Japan Geoscience Union Meeting 2022

Presentation information

[E] Poster

P (Space and Planetary Sciences ) » P-EM Solar-Terrestrial Sciences, Space Electromagnetism & Space Environment

[P-EM09] Space Weather and Space Climate

Tue. May 31, 2022 11:00 AM - 1:00 PM Online Poster Zoom Room (3) (Ch.03)

convener:Ryuho Kataoka(National Institute of Polar Research), convener:Antti A Pulkkinen(NASA Goddard Space Flight Center), Kaori Sakaguchi(National Institute of Information and Communications Technology), convener:Daikou Shiota(National Institute of Information and Communications Technology (NICT)), Chairperson:Ryuho Kataoka(National Institute of Polar Research), Antti A Pulkkinen(NASA Goddard Space Flight Center), Kaori Sakaguchi(National Institute of Information and Communications Technology), Daikou Shiota(National Institute of Information and Communications Technology (NICT))

11:00 AM - 1:00 PM

[PEM09-P13] Reconstructing solar wind profiles associated with extreme magnetic storms: A machine learning approach

*Ryuho Kataoka1, Shin ya Nakano2 (1.National Institute of Polar Research, 2.The Institute of Statistical Mathematics)

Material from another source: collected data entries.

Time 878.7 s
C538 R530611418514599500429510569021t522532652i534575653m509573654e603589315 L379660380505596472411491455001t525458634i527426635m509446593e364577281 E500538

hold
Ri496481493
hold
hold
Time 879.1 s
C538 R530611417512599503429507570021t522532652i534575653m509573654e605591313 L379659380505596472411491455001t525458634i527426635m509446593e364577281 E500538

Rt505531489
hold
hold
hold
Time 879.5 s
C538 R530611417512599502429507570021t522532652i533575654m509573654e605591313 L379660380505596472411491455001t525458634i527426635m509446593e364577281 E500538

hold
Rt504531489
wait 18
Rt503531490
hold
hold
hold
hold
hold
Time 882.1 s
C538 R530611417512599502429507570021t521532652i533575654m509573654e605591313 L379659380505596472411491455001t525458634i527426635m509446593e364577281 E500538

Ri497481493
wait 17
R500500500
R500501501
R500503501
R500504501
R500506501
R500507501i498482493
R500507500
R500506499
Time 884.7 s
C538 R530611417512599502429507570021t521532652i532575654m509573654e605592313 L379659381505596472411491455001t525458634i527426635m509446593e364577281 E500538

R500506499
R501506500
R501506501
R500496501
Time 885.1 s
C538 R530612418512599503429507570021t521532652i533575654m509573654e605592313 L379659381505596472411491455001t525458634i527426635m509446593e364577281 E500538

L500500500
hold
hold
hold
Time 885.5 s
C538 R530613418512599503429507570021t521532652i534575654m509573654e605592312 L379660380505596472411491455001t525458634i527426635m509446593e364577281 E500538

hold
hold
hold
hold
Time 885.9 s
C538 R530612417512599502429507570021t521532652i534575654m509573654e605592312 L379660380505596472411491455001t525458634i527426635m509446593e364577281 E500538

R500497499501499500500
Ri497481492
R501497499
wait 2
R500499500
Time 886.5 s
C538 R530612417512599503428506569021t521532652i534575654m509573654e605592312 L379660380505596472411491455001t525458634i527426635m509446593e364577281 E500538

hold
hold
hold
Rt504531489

Keywords:magnetic storm, solar wind, machine learning

The lack of data on solar wind have prevented a detailed understanding of extreme magnetic storms. To address this issue, we apply a machine learning technique in the form of an Echo State Network (ESN) to reconstruct solar wind data for several extreme magnetic storms for which little or no solar wind data were previously available. Multiple geomagnetic activity indices are used as the input data for the ESN, which produces a continuous time series of solar wind parameters as output. As a result, the solar wind parameters for the largest storm event in March 1989 are obtained, and the minimum Bz is estimated to be −95 nT ±10 nT. Two different types of solar wind profiles are discussed for the extreme magnetic storms, a sheath-driven profile and a magnetic cloud-driven profile. The results reported here will be highly useful as input data for future simulation studies modeling extreme magnetic storms.